How you treat your job applicants should be part of your marketing plan.
As health care marketers cast around for new, inventive ways to make a personal connection with current or potential patients they may be missing the people that are already knocking on the door.
“I applied there. I had to call 5 times to reach a live person to confirm that they received my online application.”
“It was like trying to storm a castle. The only way you can interact with them is online. Maybe there really isn’t an H.R. department.”
The New York Times ran a column in their business section last Sunday called Be Nice To Job Seekers. (They’re Shoppers, Too) making the point that how an organization treats job applicants says a lot about it, it’s brand and its values.
This isn’t just a lapse of good manners or common courtesy.
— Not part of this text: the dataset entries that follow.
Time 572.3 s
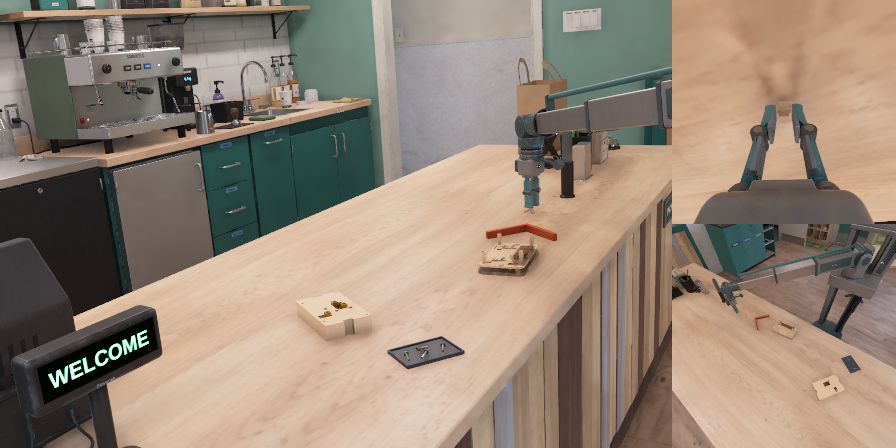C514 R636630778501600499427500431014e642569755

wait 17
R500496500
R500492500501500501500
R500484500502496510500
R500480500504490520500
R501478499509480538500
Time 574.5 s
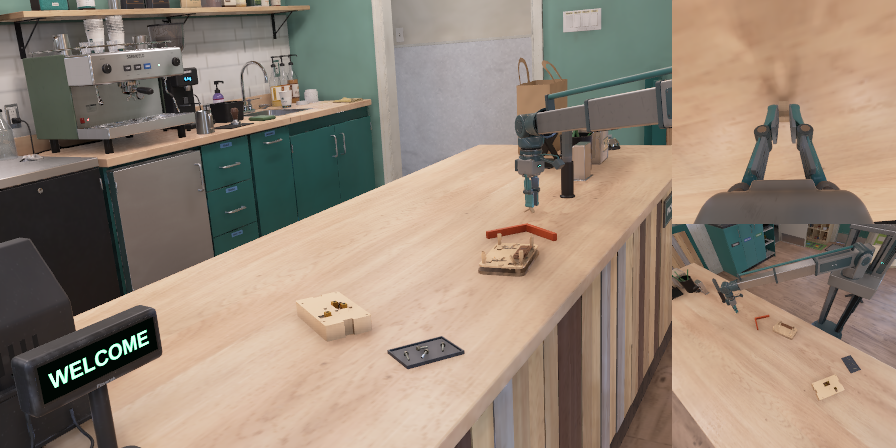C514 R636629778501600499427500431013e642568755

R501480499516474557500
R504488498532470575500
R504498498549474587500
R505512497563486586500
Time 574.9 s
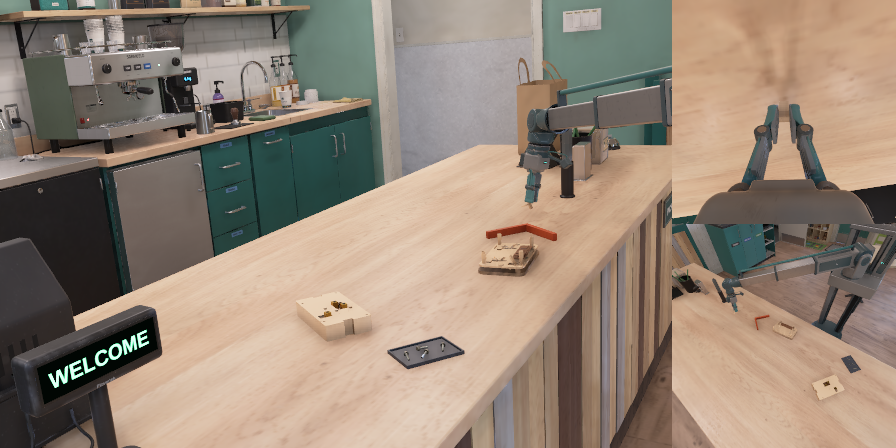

And yes, I realize that in this economy there are plenty of job seekers out there so you’re saying, “what’s the big deal?” The big deal is that applicants are telling stories to family and friends about how your organization is treating them during the hiring process.
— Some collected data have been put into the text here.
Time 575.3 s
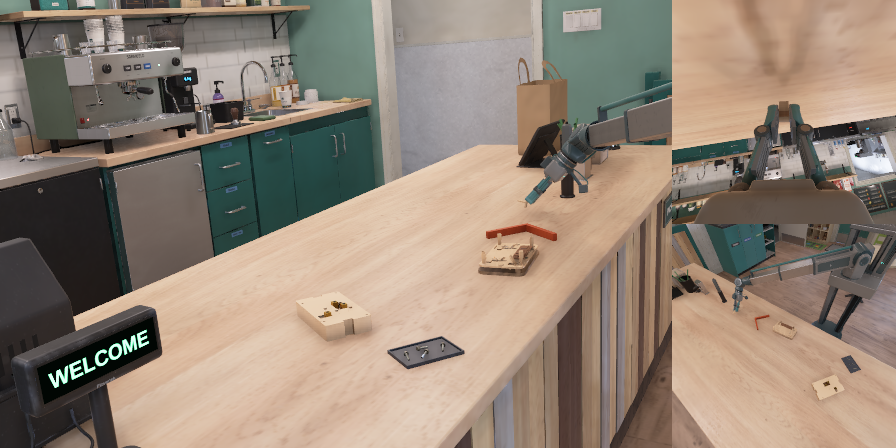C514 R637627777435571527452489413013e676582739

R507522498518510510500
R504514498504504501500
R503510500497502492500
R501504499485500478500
The irony meter skyrockets when you realize that your leaders are saying “we aren’t just hiring for skills anymore, we need to make sure that our people match our values” in the employee newsletter, at the Chamber Of Commerce lunch, and to the health reporter at the paper.
Did I mention that this doesn’t cost a lot of money? Have lunch with your organization’s H.R. leader. Discuss the issue and pick two touch points to start with. Then redesign the processes so that applicants – whether they get hired or not – tell the story you want them to tell about your organization.